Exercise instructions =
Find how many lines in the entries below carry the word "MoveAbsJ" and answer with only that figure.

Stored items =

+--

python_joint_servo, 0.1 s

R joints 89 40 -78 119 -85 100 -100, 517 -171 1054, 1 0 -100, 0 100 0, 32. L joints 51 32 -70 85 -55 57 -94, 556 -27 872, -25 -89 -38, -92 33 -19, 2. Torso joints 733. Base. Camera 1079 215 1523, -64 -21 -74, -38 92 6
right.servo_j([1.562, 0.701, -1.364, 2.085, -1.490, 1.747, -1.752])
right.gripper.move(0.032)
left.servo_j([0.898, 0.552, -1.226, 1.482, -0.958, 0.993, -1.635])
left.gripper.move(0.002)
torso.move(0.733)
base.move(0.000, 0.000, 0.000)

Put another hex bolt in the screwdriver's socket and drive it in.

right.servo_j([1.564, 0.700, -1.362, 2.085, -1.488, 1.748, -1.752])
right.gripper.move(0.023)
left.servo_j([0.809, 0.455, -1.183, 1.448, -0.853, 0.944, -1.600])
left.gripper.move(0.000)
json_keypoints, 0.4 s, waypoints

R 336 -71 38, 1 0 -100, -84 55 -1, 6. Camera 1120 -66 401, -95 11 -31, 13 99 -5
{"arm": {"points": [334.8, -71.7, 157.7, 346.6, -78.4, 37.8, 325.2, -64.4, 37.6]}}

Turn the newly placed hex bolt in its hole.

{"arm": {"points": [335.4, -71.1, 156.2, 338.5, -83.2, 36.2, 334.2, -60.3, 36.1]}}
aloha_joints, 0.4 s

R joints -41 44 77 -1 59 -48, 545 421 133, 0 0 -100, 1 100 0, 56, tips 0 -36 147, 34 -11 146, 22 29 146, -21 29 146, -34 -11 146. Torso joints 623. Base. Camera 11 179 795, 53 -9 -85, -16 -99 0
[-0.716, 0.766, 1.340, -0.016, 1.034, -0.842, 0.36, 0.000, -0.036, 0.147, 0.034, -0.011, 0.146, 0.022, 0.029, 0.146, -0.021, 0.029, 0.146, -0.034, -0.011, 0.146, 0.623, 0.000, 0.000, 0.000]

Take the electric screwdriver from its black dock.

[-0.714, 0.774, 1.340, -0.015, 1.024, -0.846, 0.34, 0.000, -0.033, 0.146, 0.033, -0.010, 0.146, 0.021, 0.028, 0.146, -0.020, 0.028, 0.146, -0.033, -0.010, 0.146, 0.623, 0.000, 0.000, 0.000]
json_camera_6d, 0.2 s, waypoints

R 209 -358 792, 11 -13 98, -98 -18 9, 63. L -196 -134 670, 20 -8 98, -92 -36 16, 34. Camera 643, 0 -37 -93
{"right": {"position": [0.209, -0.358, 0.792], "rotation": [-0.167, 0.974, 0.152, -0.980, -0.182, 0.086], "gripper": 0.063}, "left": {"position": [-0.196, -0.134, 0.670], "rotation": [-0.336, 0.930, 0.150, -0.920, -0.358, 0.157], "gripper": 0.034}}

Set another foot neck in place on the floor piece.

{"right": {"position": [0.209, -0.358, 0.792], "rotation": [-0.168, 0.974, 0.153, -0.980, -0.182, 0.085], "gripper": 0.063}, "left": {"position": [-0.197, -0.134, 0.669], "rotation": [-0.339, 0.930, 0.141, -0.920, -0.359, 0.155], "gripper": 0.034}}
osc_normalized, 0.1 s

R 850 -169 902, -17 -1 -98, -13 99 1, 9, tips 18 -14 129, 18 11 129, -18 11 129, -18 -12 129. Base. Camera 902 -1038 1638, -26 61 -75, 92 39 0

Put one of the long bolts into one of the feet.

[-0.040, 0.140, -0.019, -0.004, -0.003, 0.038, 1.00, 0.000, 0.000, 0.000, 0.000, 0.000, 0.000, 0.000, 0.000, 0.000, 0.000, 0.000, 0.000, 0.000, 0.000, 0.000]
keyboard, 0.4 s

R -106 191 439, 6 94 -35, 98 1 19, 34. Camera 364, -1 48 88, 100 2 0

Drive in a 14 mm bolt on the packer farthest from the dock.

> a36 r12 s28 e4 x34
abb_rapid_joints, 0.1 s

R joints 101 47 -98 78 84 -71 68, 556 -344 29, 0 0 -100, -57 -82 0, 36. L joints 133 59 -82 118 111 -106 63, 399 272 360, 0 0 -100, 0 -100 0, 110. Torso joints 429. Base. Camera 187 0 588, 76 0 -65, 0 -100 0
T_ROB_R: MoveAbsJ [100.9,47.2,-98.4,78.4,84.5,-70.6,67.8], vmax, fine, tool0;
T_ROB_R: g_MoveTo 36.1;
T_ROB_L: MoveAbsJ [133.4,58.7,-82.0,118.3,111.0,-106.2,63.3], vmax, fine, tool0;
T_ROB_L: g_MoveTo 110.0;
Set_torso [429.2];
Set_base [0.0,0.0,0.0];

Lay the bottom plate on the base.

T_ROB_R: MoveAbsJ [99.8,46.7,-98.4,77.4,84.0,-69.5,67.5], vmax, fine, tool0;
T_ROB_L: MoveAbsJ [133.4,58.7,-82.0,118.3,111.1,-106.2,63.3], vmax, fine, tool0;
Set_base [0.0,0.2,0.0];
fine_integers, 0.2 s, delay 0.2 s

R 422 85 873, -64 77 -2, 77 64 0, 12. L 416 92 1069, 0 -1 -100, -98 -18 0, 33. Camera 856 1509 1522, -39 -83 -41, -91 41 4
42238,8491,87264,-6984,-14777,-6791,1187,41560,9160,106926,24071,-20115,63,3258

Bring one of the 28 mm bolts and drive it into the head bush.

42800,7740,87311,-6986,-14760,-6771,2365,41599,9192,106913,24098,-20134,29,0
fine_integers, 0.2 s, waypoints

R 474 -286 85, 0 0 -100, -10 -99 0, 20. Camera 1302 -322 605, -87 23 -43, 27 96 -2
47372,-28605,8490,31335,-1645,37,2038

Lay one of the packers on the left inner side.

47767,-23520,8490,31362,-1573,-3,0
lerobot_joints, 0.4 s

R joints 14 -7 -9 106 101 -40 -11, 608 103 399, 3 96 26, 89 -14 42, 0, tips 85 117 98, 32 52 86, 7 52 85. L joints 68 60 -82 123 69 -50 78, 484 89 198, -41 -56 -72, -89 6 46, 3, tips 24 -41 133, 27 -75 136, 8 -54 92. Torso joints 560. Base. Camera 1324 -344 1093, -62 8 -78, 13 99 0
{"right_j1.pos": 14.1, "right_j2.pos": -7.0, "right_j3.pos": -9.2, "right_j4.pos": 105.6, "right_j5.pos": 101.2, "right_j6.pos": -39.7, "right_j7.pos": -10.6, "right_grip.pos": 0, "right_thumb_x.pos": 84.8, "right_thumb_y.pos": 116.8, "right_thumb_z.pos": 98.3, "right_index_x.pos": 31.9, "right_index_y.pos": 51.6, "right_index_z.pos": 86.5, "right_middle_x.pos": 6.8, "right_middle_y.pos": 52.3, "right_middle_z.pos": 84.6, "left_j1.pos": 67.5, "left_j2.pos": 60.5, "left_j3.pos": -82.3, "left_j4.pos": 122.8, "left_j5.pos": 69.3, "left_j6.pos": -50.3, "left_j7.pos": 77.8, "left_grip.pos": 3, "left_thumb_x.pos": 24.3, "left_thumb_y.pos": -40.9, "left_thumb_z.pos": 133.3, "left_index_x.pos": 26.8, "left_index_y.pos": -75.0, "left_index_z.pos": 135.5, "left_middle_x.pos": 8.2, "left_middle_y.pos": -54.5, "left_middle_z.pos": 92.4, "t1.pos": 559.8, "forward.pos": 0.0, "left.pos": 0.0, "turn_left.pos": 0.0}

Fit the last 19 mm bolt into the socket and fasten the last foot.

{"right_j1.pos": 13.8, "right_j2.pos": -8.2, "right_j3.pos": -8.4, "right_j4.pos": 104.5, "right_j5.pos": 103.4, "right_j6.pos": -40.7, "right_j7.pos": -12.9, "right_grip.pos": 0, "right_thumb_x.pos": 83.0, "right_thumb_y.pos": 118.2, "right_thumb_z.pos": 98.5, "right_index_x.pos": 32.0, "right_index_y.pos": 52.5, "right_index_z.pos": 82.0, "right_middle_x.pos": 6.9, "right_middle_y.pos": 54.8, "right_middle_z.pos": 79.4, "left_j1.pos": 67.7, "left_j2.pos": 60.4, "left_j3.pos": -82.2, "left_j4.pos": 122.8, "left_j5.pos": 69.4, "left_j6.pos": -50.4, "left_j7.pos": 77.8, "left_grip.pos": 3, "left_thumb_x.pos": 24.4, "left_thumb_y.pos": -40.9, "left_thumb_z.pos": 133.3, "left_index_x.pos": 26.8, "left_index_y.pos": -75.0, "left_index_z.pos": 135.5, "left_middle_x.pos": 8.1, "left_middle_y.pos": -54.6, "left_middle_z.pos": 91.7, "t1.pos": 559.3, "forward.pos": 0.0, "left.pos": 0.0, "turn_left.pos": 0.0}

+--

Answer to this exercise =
4